Option 2 : PACS + testament + achat en indivision
- Le PACS ouvre l'exonération de droits de succession entre partenaires.
- Le testament permet de léguer sa part du bien au partenaire survivant.
- Le survivant récupère la totalité du bien sans droits de succession.
- Plus souple : possibilité de modifier le testament, de revendre indépendamment.
Option 3 : PACS + tontine (la combinaison optimale)
- Cumule la protection renforcée de la tontine avec l'exonération fiscale du PACS.
- Le survivant est réputé propriétaire depuis l'origine ET ne paie aucun droit de succession.
- Idéal pour les couples souhaitant une protection maximale contre les héritiers réservataires.
Dans la majorité des cas, l'option 2 ou 3 est préférable à la tontine seule pour un bien de valeur significative.
Limites et précautions de la clause de tontine
La tontine comporte plusieurs contraintes importantes :
- Irrévocabilité : une fois inscrite dans l'acte, la tontine ne peut être supprimée qu'avec l'accord des deux acquéreurs. En cas de séparation conflictuelle, cette rigidité pose problème.
- Impossibilité de vendre seul : les deux tontiniers doivent donner leur accord pour toute vente du bien. Un seul refus bloque la transaction.
- Incompatibilité partielle avec certains prêts : certaines banques refusent d'accorder un PTZ (prêt à taux zéro) ou un prêt classique en présence d'une tontine, car la garantie hypothécaire est fragilisée par le mécanisme.

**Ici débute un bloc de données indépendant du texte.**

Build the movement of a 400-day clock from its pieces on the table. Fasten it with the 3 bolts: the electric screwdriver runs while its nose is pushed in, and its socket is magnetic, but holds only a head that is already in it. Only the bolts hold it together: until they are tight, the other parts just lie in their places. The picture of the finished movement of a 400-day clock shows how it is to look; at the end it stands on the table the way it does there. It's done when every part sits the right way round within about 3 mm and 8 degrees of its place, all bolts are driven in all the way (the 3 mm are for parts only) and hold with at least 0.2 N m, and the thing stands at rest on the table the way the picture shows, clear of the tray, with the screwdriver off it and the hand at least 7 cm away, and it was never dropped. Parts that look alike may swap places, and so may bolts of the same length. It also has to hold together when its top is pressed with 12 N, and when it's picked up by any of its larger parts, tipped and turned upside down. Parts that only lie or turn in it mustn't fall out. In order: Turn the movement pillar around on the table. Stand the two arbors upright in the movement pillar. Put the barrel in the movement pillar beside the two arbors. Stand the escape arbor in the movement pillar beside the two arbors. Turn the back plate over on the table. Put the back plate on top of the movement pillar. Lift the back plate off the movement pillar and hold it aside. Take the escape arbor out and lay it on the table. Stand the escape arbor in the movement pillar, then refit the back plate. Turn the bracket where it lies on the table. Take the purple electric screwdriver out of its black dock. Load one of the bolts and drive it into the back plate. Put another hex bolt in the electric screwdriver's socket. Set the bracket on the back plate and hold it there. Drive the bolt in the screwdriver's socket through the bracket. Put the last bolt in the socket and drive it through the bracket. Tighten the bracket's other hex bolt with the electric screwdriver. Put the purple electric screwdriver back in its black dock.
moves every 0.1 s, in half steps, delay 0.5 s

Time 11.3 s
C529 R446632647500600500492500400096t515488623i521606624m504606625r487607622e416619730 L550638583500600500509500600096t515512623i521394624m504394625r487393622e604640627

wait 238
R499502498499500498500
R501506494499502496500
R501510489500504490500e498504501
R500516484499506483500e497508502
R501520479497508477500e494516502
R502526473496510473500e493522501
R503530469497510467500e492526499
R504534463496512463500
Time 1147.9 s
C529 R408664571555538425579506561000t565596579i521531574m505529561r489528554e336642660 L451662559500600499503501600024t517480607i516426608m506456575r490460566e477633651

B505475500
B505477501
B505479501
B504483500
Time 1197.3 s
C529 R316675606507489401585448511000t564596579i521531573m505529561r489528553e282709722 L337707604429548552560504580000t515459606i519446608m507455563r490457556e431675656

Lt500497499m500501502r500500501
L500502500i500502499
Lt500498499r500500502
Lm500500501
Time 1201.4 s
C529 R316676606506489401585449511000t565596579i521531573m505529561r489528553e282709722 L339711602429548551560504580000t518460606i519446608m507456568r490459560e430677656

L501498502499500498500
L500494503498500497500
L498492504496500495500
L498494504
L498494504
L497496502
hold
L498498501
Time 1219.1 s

- Risque pour les héritiers réservataires : les enfants du défunt perdent tout droit sur le bien. Cela peut entraîner une action en réduction si la tontine est requalifiée en donation déguisée (jurisprudence Cass. 1re civ., 10 mai 2007).
Consultez impérativement un [notaire](/experts?profession=notaire) avant d'insérer une clause de tontine dans un acte d'achat. Pour comprendre les enjeux de transmission au sens large, lisez aussi notre article sur [comment choisir son notaire](/blog/choisir-notaire-2026).
FAQ
La clause de tontine est-elle utile entre époux mariés ?
Non, elle n'a aucun intérêt entre époux. Depuis la loi du 3 décembre 2001, le conjoint survivant est exonéré de droits de succession et bénéficie d'un droit d'habitation viager sur le logement familial (article 763 du Code civil). Le régime matrimonial (communauté, séparation de biens) et les dispositions testamentaires offrent une protection suffisante, voire supérieure à la tontine.
La tontine est-elle compatible avec un prêt à taux zéro (PTZ) ?
C'est un point de vigilance. Le PTZ 2026, recentré sur les zones tendues et élargi au neuf comme à l'ancien avec travaux, n'interdit pas formellement la tontine. Cependant, certains établissements prêteurs refusent le montage en raison de la complexité juridique de la garantie hypothécaire. Il est indispensable de vérifier avec la banque et le notaire avant de s'engager.
Peut-on ajouter une clause de tontine après l'achat du bien ?
Non, la clause de tontine doit être inscrite dans l'acte d'acquisition initial. Il est juridiquement impossible de l'ajouter par avenant à un acte déjà signé. Si le bien est déjà acquis en indivision, les acquéreurs peuvent envisager d'autres mécanismes de protection (testament, donation entre vifs, SCI). La revente suivie d'un rachat avec tontine est théoriquement possible mais engendre des frais de mutation importants (environ 8 % du prix en droits et frais de notaire).